We selected 12 typical earthquakes with Ms > 5.0 and epicenter depth ≤ 40 km within the longitude 105° E–145° E and latitude 38° N–58° N range from December 2018 to January 2023 for analysis by using HPM data recorded by the CSES in a quiet magnetic environment. Geomagnetic three-component vector data were selected, and the minimum study period was divided into 10 s intervals. Fourier transform was performed to obtain 0.01–0.2 Hz geomagnetic three-component dynamic spectra, and the time series of the polarization data was then acquired. The average value of the polarization data over four years was used to obtain the time series of the polarization perturbation amplitude, after which we conducted a joint study.
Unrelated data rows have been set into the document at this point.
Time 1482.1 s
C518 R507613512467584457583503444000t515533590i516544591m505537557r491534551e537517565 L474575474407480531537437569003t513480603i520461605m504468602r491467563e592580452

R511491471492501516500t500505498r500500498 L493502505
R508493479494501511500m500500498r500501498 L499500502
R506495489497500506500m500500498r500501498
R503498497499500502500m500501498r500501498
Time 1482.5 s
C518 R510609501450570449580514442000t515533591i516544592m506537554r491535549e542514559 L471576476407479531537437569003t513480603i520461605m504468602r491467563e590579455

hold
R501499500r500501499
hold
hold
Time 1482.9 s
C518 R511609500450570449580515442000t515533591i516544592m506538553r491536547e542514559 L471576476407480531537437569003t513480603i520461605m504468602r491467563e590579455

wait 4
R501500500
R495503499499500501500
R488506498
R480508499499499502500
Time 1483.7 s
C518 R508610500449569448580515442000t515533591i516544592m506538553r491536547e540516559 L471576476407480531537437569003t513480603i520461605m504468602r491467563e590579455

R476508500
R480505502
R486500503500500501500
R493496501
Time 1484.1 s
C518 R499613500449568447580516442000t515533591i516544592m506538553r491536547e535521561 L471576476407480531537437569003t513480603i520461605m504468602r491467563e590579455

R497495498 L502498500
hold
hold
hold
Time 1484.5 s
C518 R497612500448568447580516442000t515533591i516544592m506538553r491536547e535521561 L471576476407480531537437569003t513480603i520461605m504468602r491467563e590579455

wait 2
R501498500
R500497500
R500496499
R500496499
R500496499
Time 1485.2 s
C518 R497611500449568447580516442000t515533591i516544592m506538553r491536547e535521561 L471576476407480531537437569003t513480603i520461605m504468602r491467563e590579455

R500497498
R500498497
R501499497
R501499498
The results are as follows:
(1)
All five Ms ≥ 6.0 earthquakes exhibited anomalies, and three of the six 6.0 > Ms > 5.0 earthquakes indicated anomalies before and after the time of earthquake occurrence, indicating that the larger the magnitude, the higher the likelihood that the anomaly perturbation is recorded by the satellite.
(2)
Among all the perturbation anomalies of the investigated earthquakes, the horizontal east-west component indicated the highest perturbation, while the vertical component exhibited the lowest perturbation, which is consistent with the results of previous studies. This suggests that the horizontal east-west component is likely the dominant component of seismic anomaly observations.
(3)
In all the seismic perturbation anomalies, the time series of the polarization data exhibited slight perturbations, suggesting that the polarization method can be better applied to ground-based data but can be applied to space-based data to a lesser degree.
(4)
The polarization perturbation amplitude time series was also slightly perturbed but with a smaller perturbation amplitude than that of the horizontal east-west component. The polarization perturbation amplitude method could be used as a reference method for extracting seismic anomalies.
(5)
Ion velocity Vx data from the plasma analyzer package (PAP) can be considered to approximately verify the physical mechanism of the anomaly perturbation of the horizontal component in the ionospheric magnetic field according to the Ampere’s law, and the two kinds of data (PAP and HPM) can be combined in seismic prediction research.

Author Contributions

Conceptualization, X.O., X.S. and X.Z.; methodology, X.S., M.Y. and X.Z.; software, M.Y. and J.L.; formal analysis, X.Z. and M.Y.; investigation, X.Z. and M.Y.; data curation, T.L., G.Q. and M.Y.; writing—original draft preparation, M.Y.; writing—review and editing, M.Y.; All authors have read and agreed to the published version of the manuscript.

Funding

This research was funded by Earthquake Science and Technology Spark Program (XH23011YA), the Open Fund from Earthquake Forecasting of CEA (XH23080D), Youth Fund Project of Liaoning Earthquake Agency (2022040), Project No. E3RC2TQ5, Project No. E3RC2TQ4, the National Natural Science Foundation of China (42274106), the APSCO Earthquake Research Project Phase II and Earthquake Science and Technology Spark Program (XH23010A).

Institutional Review Board Statement

This study does not require ethical approval.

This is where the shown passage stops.